Elle permet aussi d’éviter un désaccord sur la substitution ou sur le remplacement d’un médicament. Si le pharmacien évoque l’absence d’accord exprès du médecin pour un changement, une clarification du prescripteur peut suffire à débloquer la situation. Pour aller plus loin, il reste la voie ordinale si le refus paraît toujours injustifié.
Saisir l’Ordre des pharmaciens ou engager un recours si le refus paraît abusif
Lorsque le refus semble infondé, le patient peut saisir l’Ordre des pharmaciens et, selon le cas, rechercher la responsabilité civile, disciplinaire ou pénale. La plainte doit reposer sur des faits précis, des pièces et une chronologie claire. Un refus illégal n’est pas présumé, il doit être démontré.
La prudence s’impose cependant. Dans l’affaire tranchée le 8 juillet 2024, le recours du patient a été rejeté et une amende de 1 000 € pour recours abusif avait déjà été prononcée en première instance disciplinaire. Cette donnée rappelle qu’un recours utile repose sur des preuves et non sur de simples affirmations. Pour aller plus loin, il reste à mesurer le risque de sanction pour le pharmacien lui-même.

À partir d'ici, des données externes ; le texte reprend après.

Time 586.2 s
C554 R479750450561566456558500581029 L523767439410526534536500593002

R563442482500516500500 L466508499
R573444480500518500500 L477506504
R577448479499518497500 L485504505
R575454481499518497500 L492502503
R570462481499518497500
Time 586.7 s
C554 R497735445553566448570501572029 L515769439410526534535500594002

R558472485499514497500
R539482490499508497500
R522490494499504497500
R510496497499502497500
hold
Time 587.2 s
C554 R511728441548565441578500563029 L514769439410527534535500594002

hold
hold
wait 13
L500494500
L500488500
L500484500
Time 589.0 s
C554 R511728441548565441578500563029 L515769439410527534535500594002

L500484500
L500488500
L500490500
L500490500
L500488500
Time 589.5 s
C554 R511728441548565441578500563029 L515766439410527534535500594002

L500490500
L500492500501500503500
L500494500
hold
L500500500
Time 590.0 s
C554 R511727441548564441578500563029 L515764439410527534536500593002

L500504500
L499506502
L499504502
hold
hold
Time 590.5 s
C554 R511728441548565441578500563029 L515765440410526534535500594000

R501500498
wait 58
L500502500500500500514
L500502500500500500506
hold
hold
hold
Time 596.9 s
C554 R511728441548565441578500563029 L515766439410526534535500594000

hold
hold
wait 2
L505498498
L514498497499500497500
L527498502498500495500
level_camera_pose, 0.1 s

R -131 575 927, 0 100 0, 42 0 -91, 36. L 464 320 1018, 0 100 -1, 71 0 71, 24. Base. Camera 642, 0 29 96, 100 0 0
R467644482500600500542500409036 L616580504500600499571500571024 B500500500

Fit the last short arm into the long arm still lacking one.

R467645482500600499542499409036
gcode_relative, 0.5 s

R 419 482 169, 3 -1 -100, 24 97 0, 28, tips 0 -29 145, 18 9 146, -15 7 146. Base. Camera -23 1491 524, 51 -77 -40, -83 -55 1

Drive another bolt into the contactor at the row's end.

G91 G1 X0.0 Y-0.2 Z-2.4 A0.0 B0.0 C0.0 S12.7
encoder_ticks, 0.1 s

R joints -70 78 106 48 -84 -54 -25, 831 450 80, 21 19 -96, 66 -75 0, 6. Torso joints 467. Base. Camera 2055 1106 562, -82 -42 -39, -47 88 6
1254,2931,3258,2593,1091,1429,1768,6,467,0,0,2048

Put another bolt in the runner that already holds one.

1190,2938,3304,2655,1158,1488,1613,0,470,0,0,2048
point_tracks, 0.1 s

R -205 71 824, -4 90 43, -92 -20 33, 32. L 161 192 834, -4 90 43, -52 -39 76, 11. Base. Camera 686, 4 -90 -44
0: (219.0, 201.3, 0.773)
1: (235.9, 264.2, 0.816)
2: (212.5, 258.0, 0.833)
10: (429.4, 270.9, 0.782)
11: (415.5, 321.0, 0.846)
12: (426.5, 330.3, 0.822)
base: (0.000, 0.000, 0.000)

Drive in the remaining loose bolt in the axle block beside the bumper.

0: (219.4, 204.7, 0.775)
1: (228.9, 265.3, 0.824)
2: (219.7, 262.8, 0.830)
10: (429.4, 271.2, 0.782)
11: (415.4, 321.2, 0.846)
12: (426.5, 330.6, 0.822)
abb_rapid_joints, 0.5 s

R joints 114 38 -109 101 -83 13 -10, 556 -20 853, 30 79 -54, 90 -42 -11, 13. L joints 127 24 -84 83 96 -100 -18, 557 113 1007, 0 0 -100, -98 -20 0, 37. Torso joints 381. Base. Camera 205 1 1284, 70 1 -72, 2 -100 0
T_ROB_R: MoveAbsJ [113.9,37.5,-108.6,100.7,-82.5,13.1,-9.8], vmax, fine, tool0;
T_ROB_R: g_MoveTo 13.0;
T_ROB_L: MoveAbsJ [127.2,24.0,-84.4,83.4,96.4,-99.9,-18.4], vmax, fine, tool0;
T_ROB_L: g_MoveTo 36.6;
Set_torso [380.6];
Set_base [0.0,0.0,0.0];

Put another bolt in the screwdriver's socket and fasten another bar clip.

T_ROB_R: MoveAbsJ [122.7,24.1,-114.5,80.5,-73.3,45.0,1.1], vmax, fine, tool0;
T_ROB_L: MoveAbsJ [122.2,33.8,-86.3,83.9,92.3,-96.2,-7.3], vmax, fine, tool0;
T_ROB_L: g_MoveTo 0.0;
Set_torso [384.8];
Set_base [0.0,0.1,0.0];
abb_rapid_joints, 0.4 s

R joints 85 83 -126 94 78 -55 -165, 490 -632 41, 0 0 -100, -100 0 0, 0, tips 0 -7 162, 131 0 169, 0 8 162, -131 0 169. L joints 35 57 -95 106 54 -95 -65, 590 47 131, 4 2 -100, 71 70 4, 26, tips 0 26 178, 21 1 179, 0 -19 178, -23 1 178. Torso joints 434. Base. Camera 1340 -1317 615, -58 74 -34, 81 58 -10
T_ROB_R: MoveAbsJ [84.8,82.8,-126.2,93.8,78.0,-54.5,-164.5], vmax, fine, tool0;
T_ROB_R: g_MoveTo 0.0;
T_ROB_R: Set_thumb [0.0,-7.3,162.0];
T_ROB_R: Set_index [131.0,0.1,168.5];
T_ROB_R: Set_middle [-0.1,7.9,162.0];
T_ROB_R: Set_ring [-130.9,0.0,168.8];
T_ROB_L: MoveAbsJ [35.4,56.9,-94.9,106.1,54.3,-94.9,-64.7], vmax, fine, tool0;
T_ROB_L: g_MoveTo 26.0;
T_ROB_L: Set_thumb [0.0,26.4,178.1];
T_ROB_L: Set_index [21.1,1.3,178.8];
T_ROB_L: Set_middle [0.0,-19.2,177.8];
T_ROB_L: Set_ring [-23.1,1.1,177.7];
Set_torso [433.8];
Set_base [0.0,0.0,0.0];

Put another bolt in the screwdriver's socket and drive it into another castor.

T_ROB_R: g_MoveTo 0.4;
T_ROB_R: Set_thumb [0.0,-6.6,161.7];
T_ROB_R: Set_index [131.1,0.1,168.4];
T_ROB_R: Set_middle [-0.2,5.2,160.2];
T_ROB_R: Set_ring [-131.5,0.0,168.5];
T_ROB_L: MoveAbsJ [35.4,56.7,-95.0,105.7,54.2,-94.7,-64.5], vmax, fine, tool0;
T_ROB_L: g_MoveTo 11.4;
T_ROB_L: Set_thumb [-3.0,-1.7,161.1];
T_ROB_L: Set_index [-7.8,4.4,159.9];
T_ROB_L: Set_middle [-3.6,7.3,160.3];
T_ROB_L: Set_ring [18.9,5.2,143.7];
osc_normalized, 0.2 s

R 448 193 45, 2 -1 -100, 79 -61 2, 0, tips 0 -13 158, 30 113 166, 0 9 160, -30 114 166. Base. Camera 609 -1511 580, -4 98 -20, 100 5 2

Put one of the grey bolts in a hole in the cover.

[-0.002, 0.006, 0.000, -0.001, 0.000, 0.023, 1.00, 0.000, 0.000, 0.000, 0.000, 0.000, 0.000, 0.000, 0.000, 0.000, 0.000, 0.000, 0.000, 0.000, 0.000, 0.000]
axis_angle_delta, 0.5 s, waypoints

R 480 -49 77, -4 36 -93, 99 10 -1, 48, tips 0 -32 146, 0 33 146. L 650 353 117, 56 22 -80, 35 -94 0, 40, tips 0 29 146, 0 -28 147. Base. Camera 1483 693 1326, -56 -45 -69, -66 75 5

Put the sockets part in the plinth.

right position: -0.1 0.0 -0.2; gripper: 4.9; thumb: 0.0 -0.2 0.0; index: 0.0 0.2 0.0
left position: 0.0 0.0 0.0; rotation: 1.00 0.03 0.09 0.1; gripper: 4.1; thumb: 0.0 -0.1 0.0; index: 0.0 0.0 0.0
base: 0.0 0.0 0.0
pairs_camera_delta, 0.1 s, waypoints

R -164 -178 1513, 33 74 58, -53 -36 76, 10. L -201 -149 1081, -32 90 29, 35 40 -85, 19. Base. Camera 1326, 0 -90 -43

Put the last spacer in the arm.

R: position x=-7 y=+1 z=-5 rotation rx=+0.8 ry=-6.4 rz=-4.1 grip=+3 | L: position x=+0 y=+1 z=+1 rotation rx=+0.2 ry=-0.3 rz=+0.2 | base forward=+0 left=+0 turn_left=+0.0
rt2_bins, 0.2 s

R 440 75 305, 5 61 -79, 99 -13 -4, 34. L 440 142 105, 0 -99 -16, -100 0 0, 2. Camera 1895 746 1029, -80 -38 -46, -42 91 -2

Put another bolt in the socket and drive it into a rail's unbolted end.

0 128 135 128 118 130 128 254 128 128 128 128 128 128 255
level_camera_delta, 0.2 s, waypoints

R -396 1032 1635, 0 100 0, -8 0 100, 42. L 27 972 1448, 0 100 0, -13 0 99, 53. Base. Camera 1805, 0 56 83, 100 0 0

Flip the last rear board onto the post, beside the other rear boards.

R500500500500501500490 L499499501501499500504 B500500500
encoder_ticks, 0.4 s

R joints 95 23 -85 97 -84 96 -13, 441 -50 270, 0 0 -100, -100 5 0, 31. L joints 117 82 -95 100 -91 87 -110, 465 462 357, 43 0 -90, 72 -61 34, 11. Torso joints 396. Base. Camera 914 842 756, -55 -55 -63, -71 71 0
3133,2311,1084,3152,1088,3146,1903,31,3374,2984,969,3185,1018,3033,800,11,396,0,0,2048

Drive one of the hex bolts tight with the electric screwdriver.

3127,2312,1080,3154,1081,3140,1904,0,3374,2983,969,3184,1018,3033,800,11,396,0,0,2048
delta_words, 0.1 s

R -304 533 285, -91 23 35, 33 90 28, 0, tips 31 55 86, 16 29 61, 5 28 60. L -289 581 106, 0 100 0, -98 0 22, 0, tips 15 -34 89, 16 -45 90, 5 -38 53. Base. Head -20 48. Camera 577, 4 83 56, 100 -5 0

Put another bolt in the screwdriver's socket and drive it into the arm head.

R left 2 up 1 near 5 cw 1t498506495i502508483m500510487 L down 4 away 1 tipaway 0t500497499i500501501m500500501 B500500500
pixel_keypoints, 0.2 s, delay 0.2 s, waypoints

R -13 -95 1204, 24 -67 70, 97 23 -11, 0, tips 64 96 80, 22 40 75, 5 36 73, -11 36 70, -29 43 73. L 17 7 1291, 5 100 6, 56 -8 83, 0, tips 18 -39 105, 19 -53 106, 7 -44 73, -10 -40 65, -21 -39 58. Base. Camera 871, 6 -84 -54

Le refus peut-il entraîner une sanction pour le pharmacien ?
Oui, un refus peut entraîner une sanction s’il repose sur une faute, une négligence ou une violation des obligations déontologiques. Les responsabilités du pharmacien peuvent être civile, disciplinaire et pénale selon la nature du manquement, par exemple un refus discriminatoire, un défaut d’analyse, une absence d’information du prescripteur ou un abandon injustifié de prise en charge.
À l’inverse, l’absence de refus peut aussi être sanctionnée lorsque le pharmacien délivre malgré un danger ou une non-conformité manifeste. La décision ordinale relative à la morphine, avec une interdiction d’exercer de 2 mois en première instance puis un sursis partiel en appel, montre que la délivrance irrégulière expose également à des conséquences sérieuses. Pour aller plus loin, la question utile n’est donc pas seulement celle du droit de refuser, mais celle de la bonne motivation du refus.
Le droit de refuser une ordonnance existe, mais il fonctionne surtout comme une obligation de sécurité encadrée par des textes précis. La question décisive porte moins sur le refus lui-même que sur sa justification, sa traçabilité et la qualité des contrôles effectués avant la décision.
Lorsqu’un doute subsiste, la voie la plus efficace consiste à faire vérifier la conformité de l’ordonnance et à obtenir une clarification du prescripteur. Cette méthode réduit les litiges et permet de distinguer un refus protecteur d’un refus potentiellement abusif.